The Identification of Inhibitory Compounds of Rickettsia prowazekii Methionine Aminopeptidase for Antibacterial Applications

Abstract

Methionine aminopeptidase (MetAP) is a dinuclear metallo-protease responsible for the cleavage of methionine initiator residues from nascent proteins. MetAP activity is necessary for bacterial proliferation and is therefore a projected novel antibacterial target. A compound library consisting of 294 members containing metal-binding functional groups was screened against Rickettsia prowazekii MetAP to determine potential inhibitory motifs. The compounds were first screened against the target at a concentration of 10 μM and potential hits were determined to be those exhibiting greater than 50% inhibition of enzymatic activity. These hit compounds were then rescreened against the target in 8-point dose-response curves and 11 compounds were found to inhibit enzymatic activity with IC₅₀ values of less than 10 μM. Finally, compounds (1 – 5) were docked against RpMetAP with AutoDock to determine potential binding mechanisms and the results were compared with crystal structures deposited within the PDB.

Graphical Abstract

The discovery of chemical therapies for the treatment of bacterial infection continues to be the focus of numerous research programs around the world. Epidemic typhus, a disease often neglected by research programs, is characterized by a characteristic rash that is often accompanied by sustained fever, muscle pain, chills, and delirium. The causative agent of epidemic typhus in humans is Rickettsia prowazekii,^1,2 and transmission of R. prowazekii generally occurs in crowded populations with compromised sanitation and hygienic practices, as the parasite is transmitted between hosts via the human body louse.^3,4 Because R. prowazekii is an obligate intracellular parasite, there are limited clinically effective antibiotic treatments to treat rickettsioses. Additionally, R. prowazekii strains resistant to both tetracycline and chloramphenicol antibiotics have been reported,⁵ and the identification of novel targets for the development of anti-rickettsial therapeutics is necessary.

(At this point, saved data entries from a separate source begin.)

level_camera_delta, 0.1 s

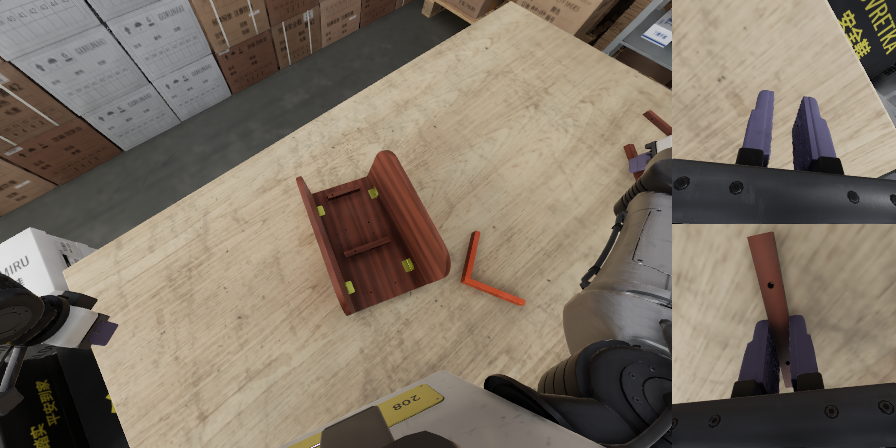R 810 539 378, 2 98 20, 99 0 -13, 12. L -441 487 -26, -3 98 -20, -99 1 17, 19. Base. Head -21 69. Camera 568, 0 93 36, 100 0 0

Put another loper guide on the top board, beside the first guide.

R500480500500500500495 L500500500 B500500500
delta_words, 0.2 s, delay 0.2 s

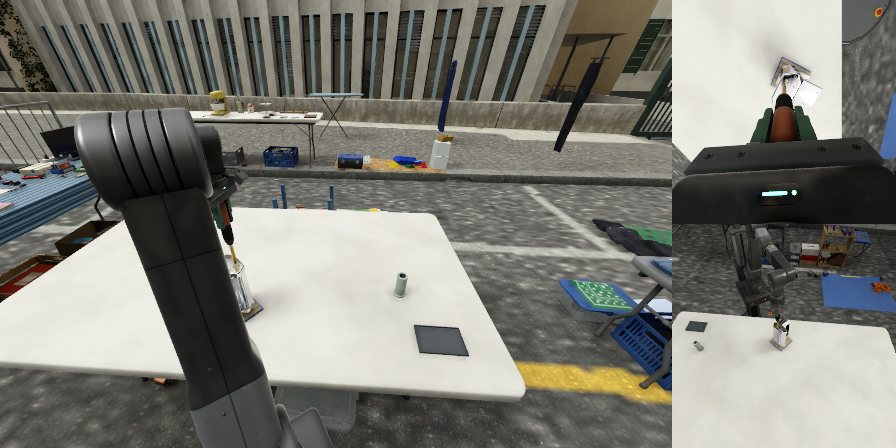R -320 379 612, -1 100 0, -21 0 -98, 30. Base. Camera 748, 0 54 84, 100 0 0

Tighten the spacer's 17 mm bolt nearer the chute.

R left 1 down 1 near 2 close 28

To discover effective inhibitory compounds encompassing novel chemical space and complexity while also possessing the necessary and desirable antibiotic activity, research programs should target pathways responsible for necessary functions of bacterial life and proliferation.^6,7 This will lead to two outcomes: first, the optimized antibacterial compounds may exhibit broad spectrum activity against a wide number of distinct bacterial species in the event a universal pathway is successfully regulated, and second, the targeted bacterial species will not have had the opportunity on the evolutionary time scale to develop resistance mechanisms to these compounds.⁶ Additionally, if a suitably potent inhibitory scaffold is discovered, derivatization could afford potent compounds tailored to target various infective agents. Recently, methionine aminopeptidase (MetAP), a ubiquitous enzyme responsible for the cleavage of methionine initiatory residues from nascent proteins, has been suggested as a potential broad spectrum antibacterial target.⁸ MetAP is a dinuclear metalloprotease, with demonstrated in vitro activity when Co, Mn, Fe, Zn, and Ni divalent cofactors are utilized.^9–11 Additionally, current inhibitory motifs demonstrate a significant correlation with cofactor identity and are generally only potent against enzymes binding specific metals.^12,13 Regarding MetAP inhibition resulting in antibacterial outcomes, inactivation of the gene encoding MetAP in Escherichia coli¹⁴ and Salmonella typhimurium¹⁵ has demonstrated MetAP production and function is necessary for bacterial proliferation. Thus, the inhibition of MetAP is a proposed mechanism of antibacterial activity, and compounds demonstrated to potently bind MetAP have bactericidal activity against species in whole cell in vitro assays.^16–19 However, MetAP is present in all eukaryotic life forms, and selective inhibition of bacterial MetAPs is formidable. Indeed, human and bacterial isoforms have significant conservation, with Homo sapiens and E. coli isoforms of MetAP type 1 demonstrating 47% sequence identity.²⁰ Additionally, many of the residues composing the substrate binding pocket are conserved between human and bacterial MetAPs, resulting in difficulties associated with isoform selective binding of inhibitors (Figure 1).²⁰

Figure 1.

Left: RpMetAP with active site residues displayed; Mn(II) cofactors are shown as purple spheres. Right: Zoom-in of the RpMetAP active site with bound Mn(II) cofactors (PDB 3MX6²¹).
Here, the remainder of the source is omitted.